Is this behavior configurable or otherwise documented?
EDIT:
This is the code the receives the messages:
private void Listen()
{
_subscriptionClient.ReceiveAsync().ContinueWith(MessageReceived);
}
private void MessageReceived(Task<BrokeredMessage> task)
{
if (task.Status != TaskStatus.Faulted && task.Result != null)
{
task.Result.CompleteAsync();
// Do some things...
}
Listen();
}
I think what you are seeing is the Receive call in the background. Behind the scenes the Receive calls are all using long polling. Which means they call out to the Service Bus endpoint and ask for a message. The Service Bus service gets that request and if it has a message it will return it immediately. If it doesn't have a message it will hold the connection open for a time period in case a message arrives. If a message arrives within that time frame it will be returned to the client. If a message is not available by the end of the time frame a response is sent to the client indicating that no message was there (aka, your null BrokeredMessage). If you call Receive with no overloads (like you've done here) it will immediately make another request. This loop continues to happend until a message is received.
Thus, what you are seeing are the number of times the client requests a message but there isn't one there. The long polling makes it nicer than what the Windows Azure Storage Queues have because they will just immediately return a null result if there is no message. For both technologies it is common to implement an exponential back off for requests. There are lots of examples out there of how to do this. This cuts back on how often you need to go check the queue and can reduce your transaction count.
To answer your questions:
Yes, this is normal expected behaviour.
No, this is only one transaction. For Service Bus you get charged a transaction each time you put a message on a queue and each time a message is requested (which can be a little opaque given that Recieve makes calls multiple times in the background). Note that the docs point out that you get charged for each idle transaction (meaning a null result from a Receive call).
Again, you can implement a back off methodology so that you aren't hitting the queue so often. Another suggestion I've recently heard was if you have a queue that isn't seeing a lot of traffic you could also check the queue depth to see if it was > 0 before entering the loop for processing and if you get no messages back from a receive call you could go back to watching the queue depth. I've not tried that and it is possible that you could get throttled if you did the queue depth check too often I'd think.

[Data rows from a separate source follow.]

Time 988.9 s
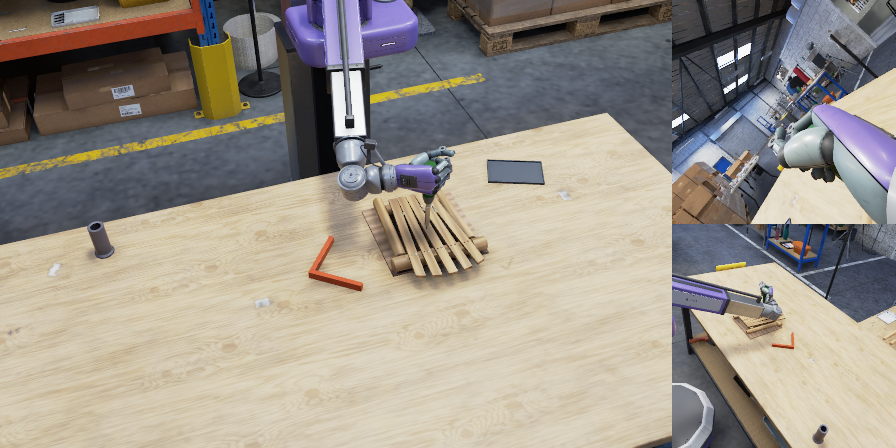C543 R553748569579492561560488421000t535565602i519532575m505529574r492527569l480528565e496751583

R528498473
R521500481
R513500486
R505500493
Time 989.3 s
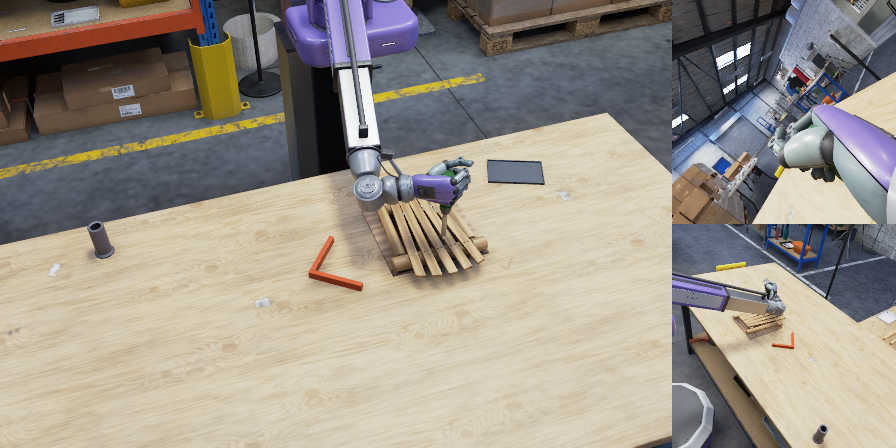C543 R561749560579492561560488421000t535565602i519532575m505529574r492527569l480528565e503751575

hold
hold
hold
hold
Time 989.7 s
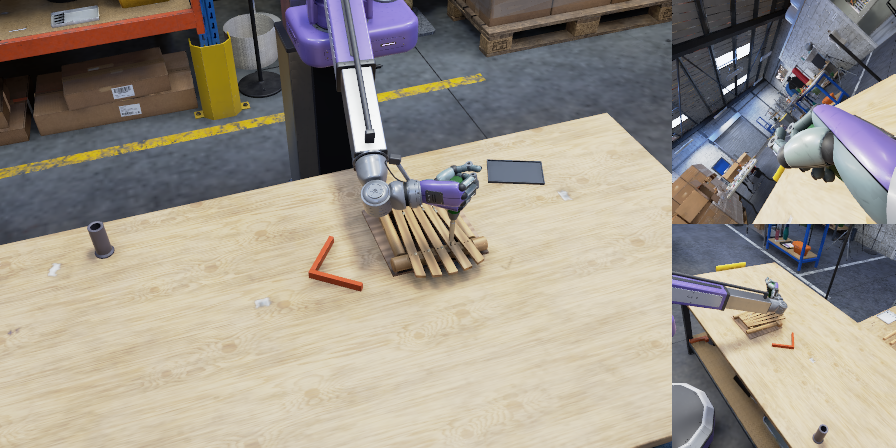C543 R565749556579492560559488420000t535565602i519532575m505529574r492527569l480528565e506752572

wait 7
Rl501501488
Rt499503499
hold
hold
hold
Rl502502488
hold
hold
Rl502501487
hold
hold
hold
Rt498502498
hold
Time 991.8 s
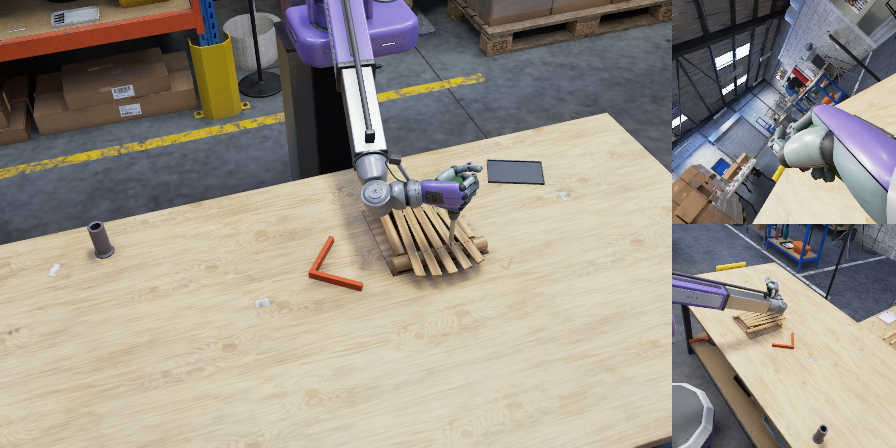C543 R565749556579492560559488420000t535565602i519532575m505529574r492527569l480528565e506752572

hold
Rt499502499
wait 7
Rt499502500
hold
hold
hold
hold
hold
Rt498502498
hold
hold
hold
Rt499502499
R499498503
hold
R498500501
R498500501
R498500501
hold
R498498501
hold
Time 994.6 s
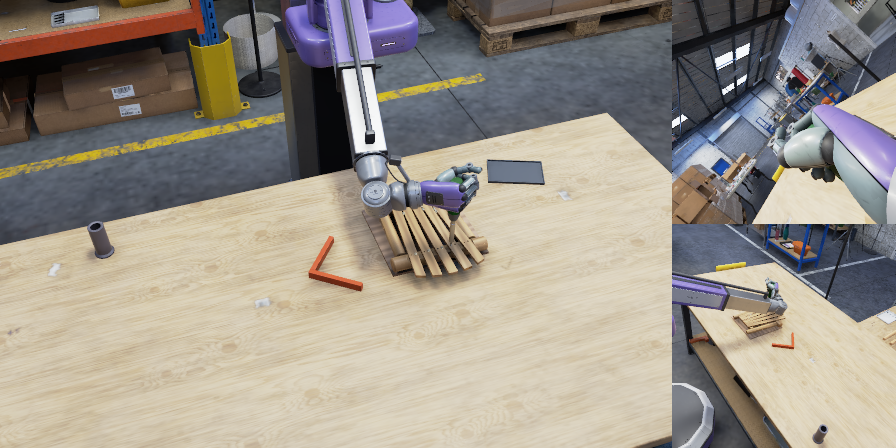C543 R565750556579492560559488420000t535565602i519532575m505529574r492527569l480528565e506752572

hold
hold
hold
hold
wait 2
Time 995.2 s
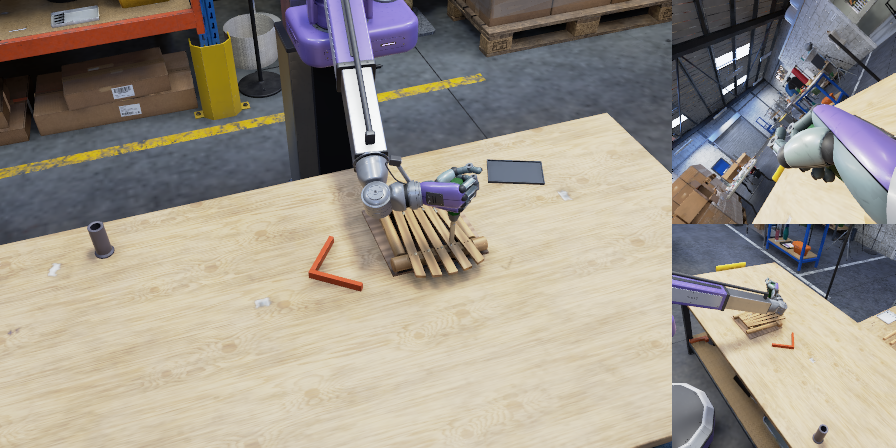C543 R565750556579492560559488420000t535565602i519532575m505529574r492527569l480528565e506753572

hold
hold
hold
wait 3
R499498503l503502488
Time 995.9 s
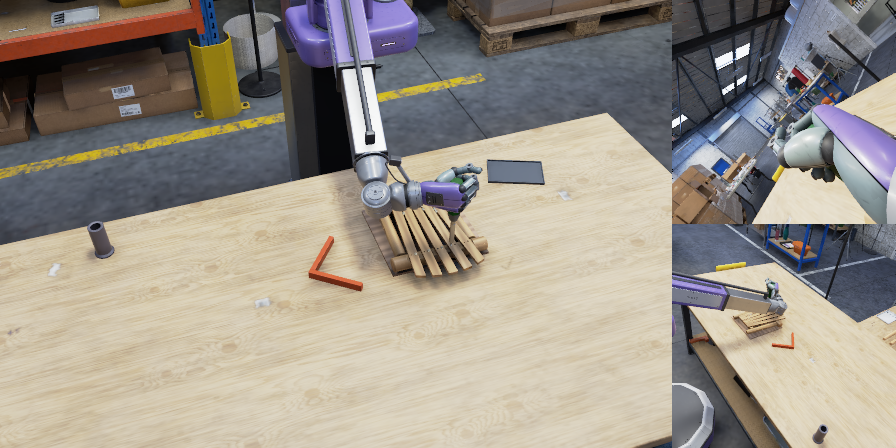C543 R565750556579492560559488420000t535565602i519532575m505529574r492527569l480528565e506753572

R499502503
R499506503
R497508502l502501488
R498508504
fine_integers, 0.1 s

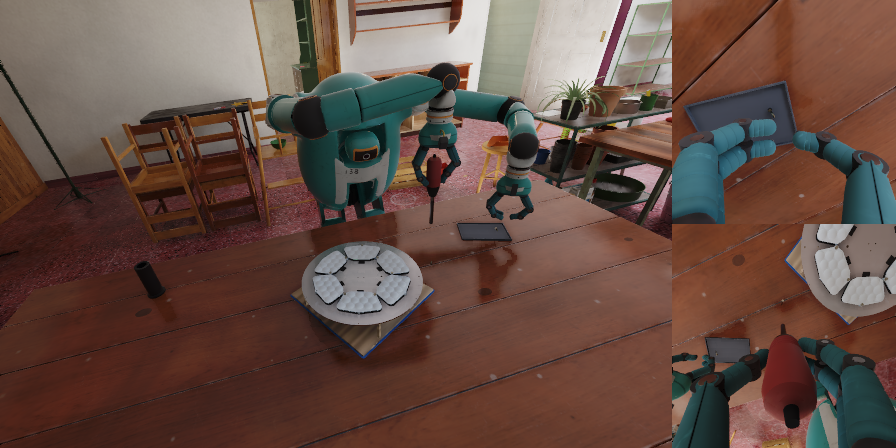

If these are your production numbers then your subscription isn't really processing a lot of messages. It would likely be a really good idea to have a back off policy to a time that is acceptable to wait before it is processed. Like, if it is okay that a message sits for more than 10 minutes then create a back off approach that will eventually just be checking for a message every 10 minutes, then when it gets one process it and immediately check again.
Oh, there is a Receive overload that takes a timeout, but I'm not 100% that is a server timeout or a local timeout. If it is local then it could still be making the calls every X seconds to the service. I think this is based on the OperationTimeout value set on the Messaging Factory Settings when creating the SubscriptionClient. You'd have to test that.